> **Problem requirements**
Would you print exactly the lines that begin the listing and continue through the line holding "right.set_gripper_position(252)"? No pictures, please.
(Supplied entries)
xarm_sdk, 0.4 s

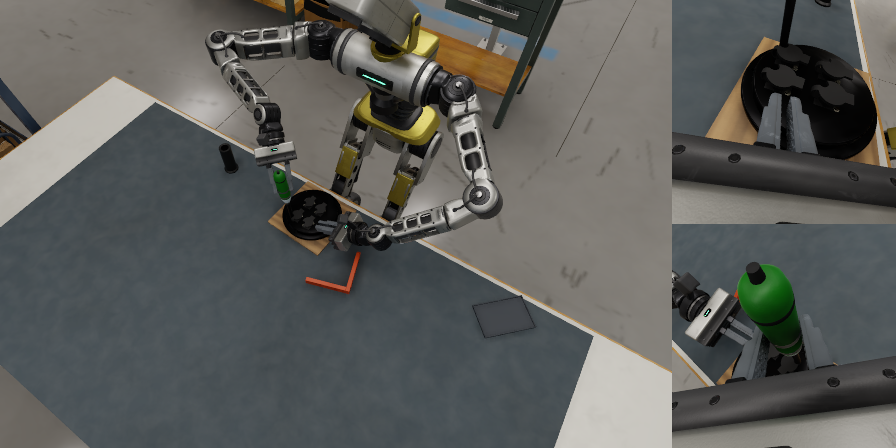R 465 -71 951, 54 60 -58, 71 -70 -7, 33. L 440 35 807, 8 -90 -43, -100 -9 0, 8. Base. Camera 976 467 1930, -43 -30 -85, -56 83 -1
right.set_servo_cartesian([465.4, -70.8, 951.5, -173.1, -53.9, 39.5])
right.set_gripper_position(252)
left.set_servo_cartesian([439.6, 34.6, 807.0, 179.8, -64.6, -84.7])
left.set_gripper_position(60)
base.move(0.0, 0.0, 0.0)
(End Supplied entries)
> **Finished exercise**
xarm_sdk, 0.4 s

R 465 -71 951, 54 60 -58, 71 -70 -7, 33. L 440 35 807, 8 -90 -43, -100 -9 0, 8. Base. Camera 976 467 1930, -43 -30 -85, -56 83 -1
right.set_servo_cartesian([465.4, -70.8, 951.5, -173.1, -53.9, 39.5])
right.set_gripper_position(252)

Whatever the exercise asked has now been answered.